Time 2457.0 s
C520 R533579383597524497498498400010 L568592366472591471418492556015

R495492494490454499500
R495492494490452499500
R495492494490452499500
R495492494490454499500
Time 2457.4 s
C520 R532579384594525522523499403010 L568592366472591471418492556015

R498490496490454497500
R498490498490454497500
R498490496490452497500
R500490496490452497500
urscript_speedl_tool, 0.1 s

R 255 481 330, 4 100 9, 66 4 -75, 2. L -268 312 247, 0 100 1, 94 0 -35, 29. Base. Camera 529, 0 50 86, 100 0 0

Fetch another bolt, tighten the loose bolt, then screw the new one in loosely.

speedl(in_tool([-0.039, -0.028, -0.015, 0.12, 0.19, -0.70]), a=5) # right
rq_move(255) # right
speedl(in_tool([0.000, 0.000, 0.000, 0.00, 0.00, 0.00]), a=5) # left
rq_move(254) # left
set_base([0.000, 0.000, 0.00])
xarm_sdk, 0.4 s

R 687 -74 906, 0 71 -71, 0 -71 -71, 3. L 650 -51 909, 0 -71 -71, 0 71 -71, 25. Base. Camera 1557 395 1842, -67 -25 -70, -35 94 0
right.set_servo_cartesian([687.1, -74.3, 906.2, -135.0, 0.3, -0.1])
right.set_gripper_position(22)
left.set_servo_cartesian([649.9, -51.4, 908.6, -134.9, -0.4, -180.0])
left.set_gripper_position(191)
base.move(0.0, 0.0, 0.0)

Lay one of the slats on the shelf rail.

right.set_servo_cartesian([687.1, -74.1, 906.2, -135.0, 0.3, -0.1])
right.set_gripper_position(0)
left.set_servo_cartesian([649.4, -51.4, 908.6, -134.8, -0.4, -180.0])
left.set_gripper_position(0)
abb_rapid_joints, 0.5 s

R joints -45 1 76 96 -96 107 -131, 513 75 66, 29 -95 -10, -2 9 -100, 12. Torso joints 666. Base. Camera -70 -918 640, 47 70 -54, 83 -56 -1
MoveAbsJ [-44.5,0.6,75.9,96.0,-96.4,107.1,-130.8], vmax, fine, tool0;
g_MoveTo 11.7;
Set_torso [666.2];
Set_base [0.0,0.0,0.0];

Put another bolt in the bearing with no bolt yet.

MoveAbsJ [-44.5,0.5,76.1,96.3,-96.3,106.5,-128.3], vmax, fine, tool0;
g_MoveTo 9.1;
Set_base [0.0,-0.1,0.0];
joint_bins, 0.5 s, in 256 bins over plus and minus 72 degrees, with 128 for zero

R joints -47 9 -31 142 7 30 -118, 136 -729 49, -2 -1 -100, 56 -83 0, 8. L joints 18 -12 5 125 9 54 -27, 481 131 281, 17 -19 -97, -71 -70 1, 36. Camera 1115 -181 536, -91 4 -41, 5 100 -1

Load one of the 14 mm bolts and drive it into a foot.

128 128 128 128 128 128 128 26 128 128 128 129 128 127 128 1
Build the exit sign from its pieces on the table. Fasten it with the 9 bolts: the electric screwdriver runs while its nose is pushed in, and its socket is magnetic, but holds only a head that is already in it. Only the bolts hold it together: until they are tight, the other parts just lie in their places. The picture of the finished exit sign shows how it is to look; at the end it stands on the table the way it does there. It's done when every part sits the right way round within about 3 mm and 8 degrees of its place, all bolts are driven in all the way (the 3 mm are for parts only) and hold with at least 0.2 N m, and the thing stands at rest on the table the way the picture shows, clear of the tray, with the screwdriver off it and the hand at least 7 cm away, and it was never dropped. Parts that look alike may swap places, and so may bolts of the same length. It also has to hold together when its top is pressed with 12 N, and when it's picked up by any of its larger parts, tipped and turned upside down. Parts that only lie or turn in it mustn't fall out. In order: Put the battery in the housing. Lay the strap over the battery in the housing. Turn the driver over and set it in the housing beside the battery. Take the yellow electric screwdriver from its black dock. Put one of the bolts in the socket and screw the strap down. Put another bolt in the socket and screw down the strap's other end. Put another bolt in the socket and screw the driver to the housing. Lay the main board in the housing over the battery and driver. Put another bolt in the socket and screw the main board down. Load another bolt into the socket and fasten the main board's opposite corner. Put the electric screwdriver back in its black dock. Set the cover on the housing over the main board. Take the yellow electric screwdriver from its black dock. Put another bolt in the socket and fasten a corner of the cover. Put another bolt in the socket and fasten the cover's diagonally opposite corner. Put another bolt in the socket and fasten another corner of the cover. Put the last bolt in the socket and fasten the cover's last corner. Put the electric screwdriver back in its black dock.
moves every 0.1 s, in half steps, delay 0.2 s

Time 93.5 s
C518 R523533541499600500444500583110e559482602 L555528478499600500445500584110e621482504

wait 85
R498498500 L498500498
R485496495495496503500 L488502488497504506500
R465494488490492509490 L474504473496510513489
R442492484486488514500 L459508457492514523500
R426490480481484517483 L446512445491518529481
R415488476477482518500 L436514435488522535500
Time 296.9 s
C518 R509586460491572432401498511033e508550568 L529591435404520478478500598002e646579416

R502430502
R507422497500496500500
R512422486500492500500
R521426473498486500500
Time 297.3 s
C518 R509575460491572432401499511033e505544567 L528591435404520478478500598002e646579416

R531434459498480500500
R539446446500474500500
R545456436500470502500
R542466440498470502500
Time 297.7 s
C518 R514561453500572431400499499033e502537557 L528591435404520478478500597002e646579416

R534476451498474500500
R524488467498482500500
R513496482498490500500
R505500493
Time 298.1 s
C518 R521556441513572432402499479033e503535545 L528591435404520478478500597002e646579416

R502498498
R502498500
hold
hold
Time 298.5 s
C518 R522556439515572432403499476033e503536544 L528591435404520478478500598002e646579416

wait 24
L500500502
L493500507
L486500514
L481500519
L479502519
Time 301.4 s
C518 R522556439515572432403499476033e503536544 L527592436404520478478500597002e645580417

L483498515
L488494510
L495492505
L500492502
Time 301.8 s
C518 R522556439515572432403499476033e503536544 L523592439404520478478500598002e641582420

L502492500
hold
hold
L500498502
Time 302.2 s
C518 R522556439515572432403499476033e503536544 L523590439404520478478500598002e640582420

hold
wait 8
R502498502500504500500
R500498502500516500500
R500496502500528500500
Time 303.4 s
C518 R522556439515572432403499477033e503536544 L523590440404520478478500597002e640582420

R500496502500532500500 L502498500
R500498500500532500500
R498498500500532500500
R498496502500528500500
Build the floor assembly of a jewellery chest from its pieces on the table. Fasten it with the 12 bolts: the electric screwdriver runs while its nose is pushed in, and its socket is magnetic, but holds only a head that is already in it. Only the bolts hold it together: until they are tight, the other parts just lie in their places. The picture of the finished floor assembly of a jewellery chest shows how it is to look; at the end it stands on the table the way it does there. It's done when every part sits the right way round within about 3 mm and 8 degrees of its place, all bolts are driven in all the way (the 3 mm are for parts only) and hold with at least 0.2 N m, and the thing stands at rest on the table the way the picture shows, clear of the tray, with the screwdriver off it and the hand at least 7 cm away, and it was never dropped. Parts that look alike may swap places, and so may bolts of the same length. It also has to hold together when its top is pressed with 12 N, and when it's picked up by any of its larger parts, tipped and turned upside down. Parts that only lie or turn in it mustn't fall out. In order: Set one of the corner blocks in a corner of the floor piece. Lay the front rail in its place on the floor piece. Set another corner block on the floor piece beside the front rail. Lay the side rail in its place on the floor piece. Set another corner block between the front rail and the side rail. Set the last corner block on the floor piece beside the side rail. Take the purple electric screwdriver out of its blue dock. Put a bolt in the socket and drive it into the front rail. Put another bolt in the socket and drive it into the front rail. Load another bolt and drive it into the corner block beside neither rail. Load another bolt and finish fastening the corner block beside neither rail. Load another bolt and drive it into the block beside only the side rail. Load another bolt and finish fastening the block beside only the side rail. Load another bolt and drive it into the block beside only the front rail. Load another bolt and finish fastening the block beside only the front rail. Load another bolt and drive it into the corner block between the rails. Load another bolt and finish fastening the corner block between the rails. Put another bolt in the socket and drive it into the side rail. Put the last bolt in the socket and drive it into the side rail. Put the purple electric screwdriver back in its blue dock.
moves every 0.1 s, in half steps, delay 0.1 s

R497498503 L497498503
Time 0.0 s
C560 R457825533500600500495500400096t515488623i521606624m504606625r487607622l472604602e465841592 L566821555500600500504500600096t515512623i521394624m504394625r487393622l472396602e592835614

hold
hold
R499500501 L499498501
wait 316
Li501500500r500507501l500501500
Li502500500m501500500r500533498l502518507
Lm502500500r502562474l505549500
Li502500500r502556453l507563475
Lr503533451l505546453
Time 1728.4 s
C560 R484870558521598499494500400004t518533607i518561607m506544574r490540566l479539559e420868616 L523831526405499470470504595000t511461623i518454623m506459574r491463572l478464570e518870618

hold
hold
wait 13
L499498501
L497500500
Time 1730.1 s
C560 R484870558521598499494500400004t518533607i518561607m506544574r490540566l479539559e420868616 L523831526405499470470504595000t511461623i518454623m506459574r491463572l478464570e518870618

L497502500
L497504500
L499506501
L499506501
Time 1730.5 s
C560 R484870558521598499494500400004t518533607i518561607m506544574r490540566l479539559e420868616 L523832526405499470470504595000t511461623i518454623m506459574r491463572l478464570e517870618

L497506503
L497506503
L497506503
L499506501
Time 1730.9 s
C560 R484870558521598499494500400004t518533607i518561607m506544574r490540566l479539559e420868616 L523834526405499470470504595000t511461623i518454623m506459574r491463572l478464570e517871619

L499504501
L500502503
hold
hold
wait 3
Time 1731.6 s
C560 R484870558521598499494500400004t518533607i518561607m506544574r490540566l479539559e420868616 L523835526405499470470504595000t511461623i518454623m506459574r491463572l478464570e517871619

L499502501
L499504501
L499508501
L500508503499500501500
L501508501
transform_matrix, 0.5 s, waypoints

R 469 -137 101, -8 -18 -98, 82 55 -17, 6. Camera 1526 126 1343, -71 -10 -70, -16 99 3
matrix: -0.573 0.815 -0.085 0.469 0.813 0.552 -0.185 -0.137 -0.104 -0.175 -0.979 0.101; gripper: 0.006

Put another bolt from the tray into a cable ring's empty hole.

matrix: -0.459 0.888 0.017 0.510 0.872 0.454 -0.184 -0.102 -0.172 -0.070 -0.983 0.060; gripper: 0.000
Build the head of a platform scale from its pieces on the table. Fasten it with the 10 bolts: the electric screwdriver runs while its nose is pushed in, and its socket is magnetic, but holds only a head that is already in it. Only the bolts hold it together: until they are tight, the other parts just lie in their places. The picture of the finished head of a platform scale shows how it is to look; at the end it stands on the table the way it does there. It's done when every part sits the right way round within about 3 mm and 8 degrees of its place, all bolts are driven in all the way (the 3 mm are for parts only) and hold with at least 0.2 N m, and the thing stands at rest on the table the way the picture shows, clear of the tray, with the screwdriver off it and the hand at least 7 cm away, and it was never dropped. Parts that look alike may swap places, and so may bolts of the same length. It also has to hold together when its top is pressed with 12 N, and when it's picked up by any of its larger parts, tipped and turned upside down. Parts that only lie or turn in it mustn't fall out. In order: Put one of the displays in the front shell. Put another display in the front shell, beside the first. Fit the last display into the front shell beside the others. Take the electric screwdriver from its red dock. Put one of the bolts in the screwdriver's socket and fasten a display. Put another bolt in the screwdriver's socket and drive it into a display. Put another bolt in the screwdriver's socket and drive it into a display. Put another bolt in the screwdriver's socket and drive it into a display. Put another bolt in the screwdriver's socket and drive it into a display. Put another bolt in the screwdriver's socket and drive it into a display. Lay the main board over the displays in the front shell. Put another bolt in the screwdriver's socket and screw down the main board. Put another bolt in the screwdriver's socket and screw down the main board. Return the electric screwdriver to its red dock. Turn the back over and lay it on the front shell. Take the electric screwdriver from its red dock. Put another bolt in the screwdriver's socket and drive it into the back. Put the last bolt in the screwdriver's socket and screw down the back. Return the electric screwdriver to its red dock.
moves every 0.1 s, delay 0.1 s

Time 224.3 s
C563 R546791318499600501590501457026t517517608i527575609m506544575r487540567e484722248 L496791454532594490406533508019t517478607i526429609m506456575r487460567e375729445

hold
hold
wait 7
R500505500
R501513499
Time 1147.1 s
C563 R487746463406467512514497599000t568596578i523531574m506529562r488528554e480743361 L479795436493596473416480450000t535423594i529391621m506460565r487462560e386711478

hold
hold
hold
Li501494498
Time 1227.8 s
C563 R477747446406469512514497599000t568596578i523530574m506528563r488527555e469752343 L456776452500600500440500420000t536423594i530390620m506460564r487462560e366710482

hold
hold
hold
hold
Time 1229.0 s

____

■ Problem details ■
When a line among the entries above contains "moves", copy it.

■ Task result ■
moves every 0.1 s, in half steps, delay 0.2 s
moves every 0.1 s, in half steps, delay 0.1 s
moves every 0.1 s, delay 0.1 s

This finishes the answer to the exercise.